Upgrade never completes when storageServersPerPod > 1

Hey Folks.

(Bug report in lieu of github issues)

I have storageServersPerPod set to 2 which gives me 12 storage processes spread across 6 pods.

When I attempt to upgrade from 7.1.21 → 7.1.27 the operator 1.4.0 [CORRECTION: 1.14.0] gets stuck with the following message:
"expected 25 processes, got 31 processes ready to restart" as the reason for delaying the upgrade; it never gets beyond this.

Some brief maths later and i found that the 25 was the number of pods i had running, and 31 was the number of processes I had running, the additional 6 being the doubled up storage nodes.

The code that is causing the upgrade to wait indefinitely is the following:

It looks like it’s expecting the total number of addresses to neatly align with the exact process count, but in my case I have more ready processes than expected!

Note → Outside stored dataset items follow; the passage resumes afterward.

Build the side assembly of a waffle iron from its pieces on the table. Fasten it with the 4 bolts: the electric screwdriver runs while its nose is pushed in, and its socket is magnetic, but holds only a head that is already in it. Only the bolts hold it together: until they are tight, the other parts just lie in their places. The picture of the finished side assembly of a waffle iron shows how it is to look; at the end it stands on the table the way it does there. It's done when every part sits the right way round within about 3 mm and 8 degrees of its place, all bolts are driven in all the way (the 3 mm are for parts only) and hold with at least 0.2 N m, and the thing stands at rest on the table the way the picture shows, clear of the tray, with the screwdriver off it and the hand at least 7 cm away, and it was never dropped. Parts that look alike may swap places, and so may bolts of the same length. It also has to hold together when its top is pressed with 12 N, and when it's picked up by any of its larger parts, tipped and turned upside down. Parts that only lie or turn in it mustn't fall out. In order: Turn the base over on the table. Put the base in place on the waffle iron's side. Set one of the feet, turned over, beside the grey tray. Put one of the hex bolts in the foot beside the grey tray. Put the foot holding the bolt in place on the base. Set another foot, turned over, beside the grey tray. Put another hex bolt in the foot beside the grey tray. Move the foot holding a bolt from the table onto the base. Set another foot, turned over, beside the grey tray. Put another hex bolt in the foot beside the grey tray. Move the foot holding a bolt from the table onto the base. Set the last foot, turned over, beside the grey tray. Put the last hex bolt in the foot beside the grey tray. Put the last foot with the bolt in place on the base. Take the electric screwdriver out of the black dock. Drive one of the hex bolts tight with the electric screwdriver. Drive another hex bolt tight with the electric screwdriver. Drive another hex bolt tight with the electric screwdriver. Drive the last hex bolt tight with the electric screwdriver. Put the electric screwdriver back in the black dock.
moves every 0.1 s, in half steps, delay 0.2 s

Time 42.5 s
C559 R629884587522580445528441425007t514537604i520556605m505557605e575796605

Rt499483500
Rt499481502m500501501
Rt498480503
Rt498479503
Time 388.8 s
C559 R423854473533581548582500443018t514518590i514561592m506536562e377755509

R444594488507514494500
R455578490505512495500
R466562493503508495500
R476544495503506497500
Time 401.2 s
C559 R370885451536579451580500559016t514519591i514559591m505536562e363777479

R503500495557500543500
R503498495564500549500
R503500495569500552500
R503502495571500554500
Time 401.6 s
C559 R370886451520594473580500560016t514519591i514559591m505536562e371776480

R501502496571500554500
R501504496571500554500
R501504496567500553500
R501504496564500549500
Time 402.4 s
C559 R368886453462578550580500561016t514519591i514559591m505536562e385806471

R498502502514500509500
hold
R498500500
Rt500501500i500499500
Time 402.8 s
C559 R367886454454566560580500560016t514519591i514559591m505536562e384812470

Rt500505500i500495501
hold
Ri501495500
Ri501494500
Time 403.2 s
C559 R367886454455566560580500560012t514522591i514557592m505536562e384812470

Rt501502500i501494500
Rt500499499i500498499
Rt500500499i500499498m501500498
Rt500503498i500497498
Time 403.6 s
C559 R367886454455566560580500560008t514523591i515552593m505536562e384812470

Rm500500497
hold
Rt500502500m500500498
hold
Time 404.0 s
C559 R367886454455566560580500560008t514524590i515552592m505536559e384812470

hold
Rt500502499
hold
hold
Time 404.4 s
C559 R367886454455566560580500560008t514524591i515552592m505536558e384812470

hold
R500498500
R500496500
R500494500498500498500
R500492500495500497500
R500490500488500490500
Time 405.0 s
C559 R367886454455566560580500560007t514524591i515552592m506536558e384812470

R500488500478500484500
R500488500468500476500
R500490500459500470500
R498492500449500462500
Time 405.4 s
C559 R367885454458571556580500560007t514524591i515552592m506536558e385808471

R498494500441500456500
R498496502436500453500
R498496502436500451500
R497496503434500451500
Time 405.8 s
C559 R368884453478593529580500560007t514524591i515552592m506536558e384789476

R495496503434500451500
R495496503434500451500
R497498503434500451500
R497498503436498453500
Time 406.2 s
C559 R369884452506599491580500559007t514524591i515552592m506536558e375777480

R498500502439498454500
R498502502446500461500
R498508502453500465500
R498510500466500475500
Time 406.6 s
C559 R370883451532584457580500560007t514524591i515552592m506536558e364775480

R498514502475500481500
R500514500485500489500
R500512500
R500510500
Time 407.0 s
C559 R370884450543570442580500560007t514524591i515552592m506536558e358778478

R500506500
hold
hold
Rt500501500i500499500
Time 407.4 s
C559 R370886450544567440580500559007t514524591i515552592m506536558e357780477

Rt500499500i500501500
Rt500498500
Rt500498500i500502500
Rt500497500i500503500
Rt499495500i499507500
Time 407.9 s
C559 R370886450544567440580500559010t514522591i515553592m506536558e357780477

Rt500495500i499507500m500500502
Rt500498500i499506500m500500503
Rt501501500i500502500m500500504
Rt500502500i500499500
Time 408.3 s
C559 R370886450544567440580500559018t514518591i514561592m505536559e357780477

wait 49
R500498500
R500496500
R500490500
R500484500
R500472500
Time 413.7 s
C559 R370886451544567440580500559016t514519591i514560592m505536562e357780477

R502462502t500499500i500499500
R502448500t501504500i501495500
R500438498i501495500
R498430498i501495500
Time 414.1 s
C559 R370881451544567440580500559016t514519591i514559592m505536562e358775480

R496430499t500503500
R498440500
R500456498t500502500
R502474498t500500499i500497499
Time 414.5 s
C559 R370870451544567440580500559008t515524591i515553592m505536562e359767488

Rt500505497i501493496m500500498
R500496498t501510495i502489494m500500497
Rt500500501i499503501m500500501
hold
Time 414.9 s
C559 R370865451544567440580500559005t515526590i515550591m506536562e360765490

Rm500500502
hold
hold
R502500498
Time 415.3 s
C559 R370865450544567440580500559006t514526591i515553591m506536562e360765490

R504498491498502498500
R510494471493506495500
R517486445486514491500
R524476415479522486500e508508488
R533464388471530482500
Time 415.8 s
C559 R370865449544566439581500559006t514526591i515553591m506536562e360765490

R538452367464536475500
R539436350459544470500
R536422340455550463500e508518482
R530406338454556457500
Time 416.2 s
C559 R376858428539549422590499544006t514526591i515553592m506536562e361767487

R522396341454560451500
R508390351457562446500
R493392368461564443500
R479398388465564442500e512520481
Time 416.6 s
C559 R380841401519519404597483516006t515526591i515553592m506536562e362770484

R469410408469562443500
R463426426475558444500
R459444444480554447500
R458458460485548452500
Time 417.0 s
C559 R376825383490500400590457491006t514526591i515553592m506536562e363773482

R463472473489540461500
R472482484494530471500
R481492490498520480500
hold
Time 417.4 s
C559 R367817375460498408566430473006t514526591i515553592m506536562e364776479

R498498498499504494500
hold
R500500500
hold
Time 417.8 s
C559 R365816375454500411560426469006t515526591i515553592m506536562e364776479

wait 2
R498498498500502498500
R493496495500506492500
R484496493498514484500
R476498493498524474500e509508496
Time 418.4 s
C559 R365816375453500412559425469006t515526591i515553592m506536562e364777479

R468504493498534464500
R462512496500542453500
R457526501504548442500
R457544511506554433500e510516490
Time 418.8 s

I reduced storageServersPerPod to 1 successfully, which brought the address count down to exactly 25 and the upgrade immediately progressed. Afterwards I scaled in again afterwards back to 2 per pod, which was a feasible workaround.

Thanks for reporting that issue! The operator version 1.4.0 should work without any issues, as the check is not present there. For the operator version 1.14.0 and newer you are right, the counts.Total() method doesn’t take the storageServersPerPod into account.I open a GitHub issue for that and we should be able to fix that soon.

Created this issue: Upgrade blocked when storageServersPerPod > 1 · Issue #1535 · FoundationDB/fdb-kubernetes-operator · GitHub

JFYI: We have a fix for this bug: Fix upgrade logic for multiple storage server per Pod by johscheuer · Pull Request #1538 · FoundationDB/fdb-kubernetes-operator · GitHub. Thanks again for reporting!